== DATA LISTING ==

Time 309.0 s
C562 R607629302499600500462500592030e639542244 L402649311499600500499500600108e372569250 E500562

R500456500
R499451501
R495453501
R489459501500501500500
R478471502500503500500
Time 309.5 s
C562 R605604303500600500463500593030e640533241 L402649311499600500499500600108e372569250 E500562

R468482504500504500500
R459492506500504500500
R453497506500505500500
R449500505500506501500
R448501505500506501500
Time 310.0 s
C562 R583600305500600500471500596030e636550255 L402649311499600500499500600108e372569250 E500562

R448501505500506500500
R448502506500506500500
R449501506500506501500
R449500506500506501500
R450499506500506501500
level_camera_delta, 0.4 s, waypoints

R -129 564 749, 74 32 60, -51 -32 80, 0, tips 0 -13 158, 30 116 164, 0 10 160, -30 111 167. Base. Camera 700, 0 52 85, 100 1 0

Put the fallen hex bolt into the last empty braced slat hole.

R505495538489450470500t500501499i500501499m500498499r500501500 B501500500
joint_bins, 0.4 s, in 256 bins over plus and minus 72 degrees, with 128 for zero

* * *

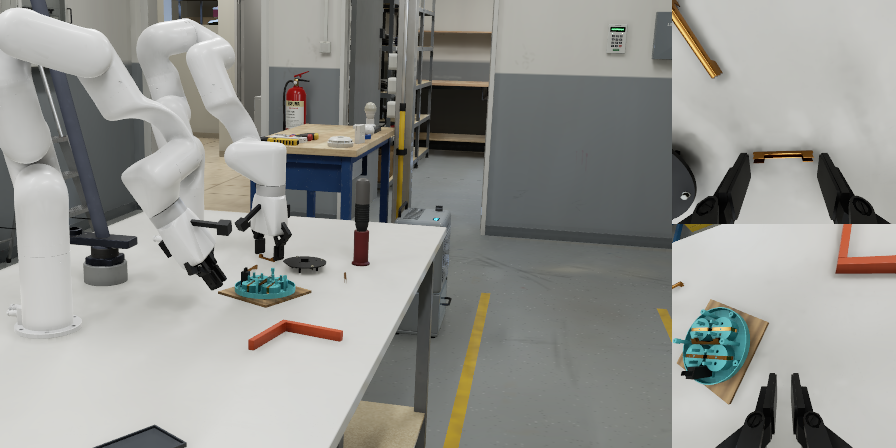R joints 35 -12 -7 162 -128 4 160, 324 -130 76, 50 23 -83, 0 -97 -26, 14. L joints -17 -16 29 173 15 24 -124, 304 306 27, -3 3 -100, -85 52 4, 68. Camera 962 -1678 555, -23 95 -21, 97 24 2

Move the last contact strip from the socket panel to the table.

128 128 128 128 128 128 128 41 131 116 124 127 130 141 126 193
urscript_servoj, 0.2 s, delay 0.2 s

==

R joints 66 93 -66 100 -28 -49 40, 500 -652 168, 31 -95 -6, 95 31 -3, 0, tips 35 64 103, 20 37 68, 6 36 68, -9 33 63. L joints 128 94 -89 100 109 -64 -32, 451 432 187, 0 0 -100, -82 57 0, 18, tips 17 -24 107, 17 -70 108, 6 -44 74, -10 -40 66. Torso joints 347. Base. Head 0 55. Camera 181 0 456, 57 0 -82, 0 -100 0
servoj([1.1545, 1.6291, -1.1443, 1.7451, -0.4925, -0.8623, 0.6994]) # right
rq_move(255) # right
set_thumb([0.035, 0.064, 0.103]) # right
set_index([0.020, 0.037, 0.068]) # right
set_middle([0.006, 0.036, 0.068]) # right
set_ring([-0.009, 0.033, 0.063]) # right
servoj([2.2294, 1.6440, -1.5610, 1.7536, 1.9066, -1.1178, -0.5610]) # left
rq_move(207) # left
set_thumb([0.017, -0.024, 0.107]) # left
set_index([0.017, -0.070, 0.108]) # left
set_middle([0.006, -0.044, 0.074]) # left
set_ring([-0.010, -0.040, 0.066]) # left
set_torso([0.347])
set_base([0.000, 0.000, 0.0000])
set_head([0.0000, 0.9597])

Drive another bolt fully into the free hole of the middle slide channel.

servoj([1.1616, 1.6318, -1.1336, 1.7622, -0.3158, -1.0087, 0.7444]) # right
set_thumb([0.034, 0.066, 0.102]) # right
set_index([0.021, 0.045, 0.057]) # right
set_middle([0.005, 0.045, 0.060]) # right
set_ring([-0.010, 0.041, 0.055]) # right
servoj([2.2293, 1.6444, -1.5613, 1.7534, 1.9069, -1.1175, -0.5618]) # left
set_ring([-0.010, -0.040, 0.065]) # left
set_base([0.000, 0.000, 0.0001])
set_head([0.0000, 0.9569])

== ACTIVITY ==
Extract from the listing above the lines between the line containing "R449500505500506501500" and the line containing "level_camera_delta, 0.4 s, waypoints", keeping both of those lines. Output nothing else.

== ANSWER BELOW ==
R449500505500506501500
R448501505500506501500
Time 310.0 s
C562 R583600305500600500471500596030e636550255 L402649311499600500499500600108e372569250 E500562

R448501505500506500500
R448502506500506500500
R449501506500506501500
R449500506500506501500
R450499506500506501500
level_camera_delta, 0.4 s, waypoints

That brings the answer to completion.